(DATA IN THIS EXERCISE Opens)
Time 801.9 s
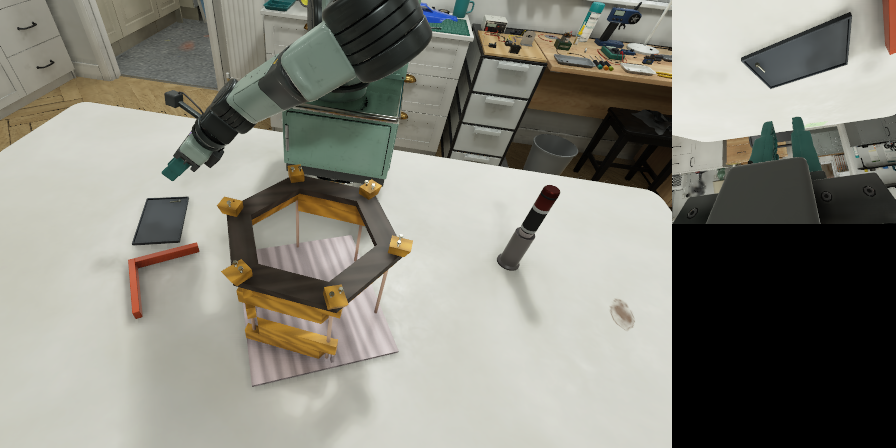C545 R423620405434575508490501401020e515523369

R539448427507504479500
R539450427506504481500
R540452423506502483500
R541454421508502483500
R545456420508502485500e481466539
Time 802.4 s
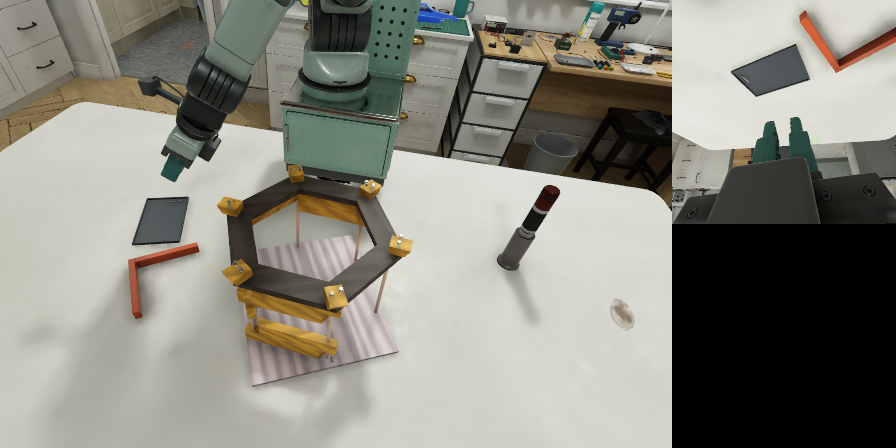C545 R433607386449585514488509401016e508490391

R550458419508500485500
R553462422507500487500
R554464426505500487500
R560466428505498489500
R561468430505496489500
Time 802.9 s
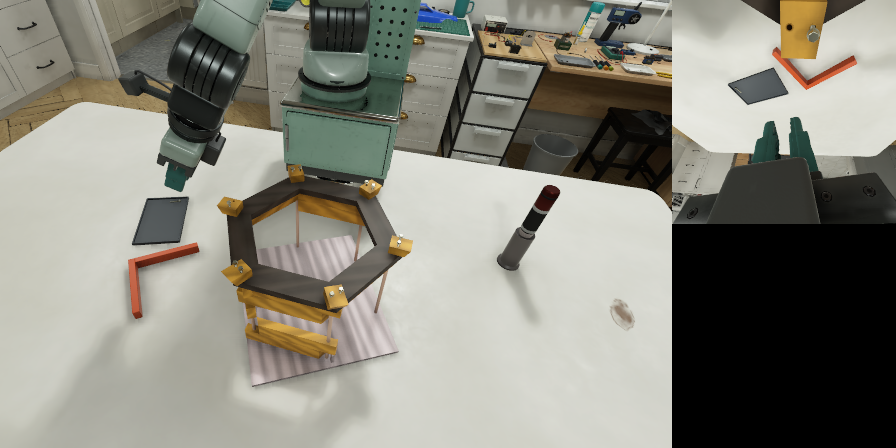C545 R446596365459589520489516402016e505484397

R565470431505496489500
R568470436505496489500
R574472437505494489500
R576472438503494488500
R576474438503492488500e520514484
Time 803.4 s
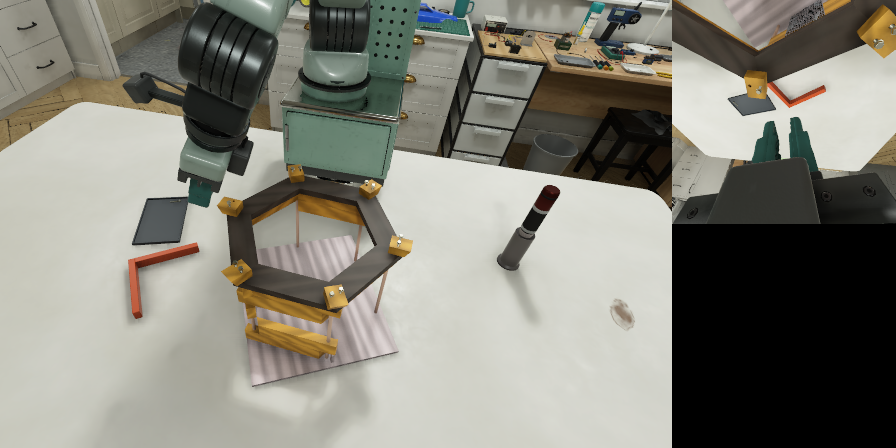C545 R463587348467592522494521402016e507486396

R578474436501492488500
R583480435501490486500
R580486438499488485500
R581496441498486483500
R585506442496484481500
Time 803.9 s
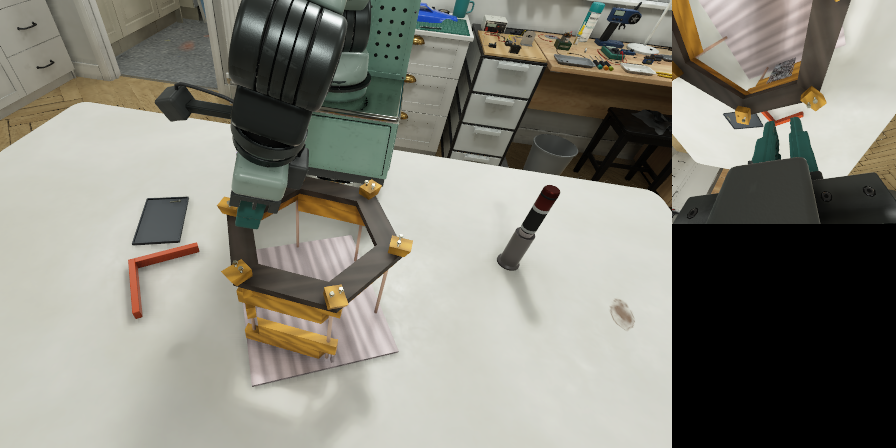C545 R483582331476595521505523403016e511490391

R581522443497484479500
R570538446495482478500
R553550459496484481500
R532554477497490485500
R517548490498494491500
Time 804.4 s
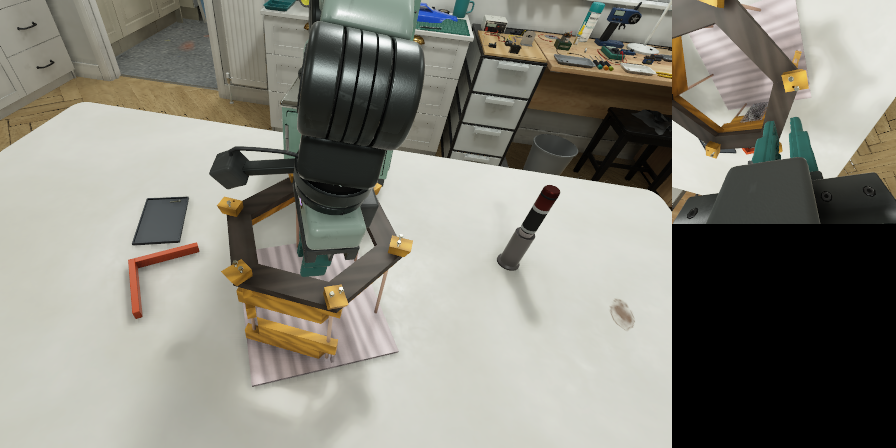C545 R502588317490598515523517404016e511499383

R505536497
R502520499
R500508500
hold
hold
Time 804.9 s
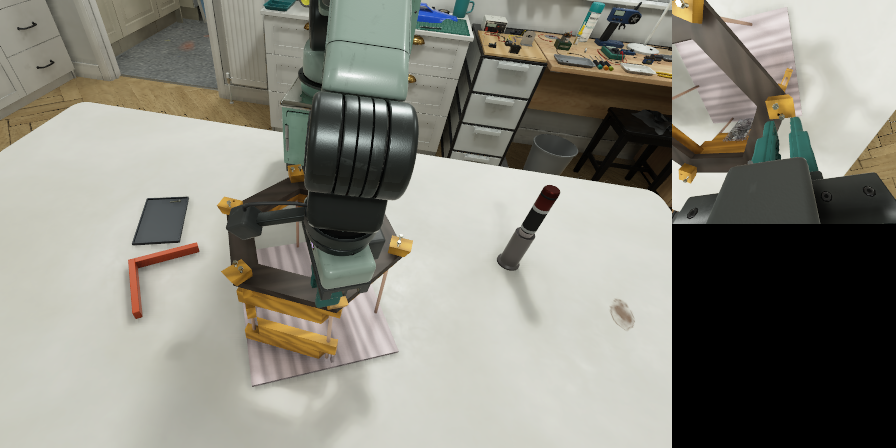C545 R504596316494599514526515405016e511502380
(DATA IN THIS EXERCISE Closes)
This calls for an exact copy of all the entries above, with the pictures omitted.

Time 801.9 s
C545 R423620405434575508490501401020e515523369

R539448427507504479500
R539450427506504481500
R540452423506502483500
R541454421508502483500
R545456420508502485500e481466539
Time 802.4 s
C545 R433607386449585514488509401016e508490391

R550458419508500485500
R553462422507500487500
R554464426505500487500
R560466428505498489500
R561468430505496489500
Time 802.9 s
C545 R446596365459589520489516402016e505484397

R565470431505496489500
R568470436505496489500
R574472437505494489500
R576472438503494488500
R576474438503492488500e520514484
Time 803.4 s
C545 R463587348467592522494521402016e507486396

R578474436501492488500
R583480435501490486500
R580486438499488485500
R581496441498486483500
R585506442496484481500
Time 803.9 s
C545 R483582331476595521505523403016e511490391

R581522443497484479500
R570538446495482478500
R553550459496484481500
R532554477497490485500
R517548490498494491500
Time 804.4 s
C545 R502588317490598515523517404016e511499383

R505536497
R502520499
R500508500
hold
hold
Time 804.9 s
C545 R504596316494599514526515405016e511502380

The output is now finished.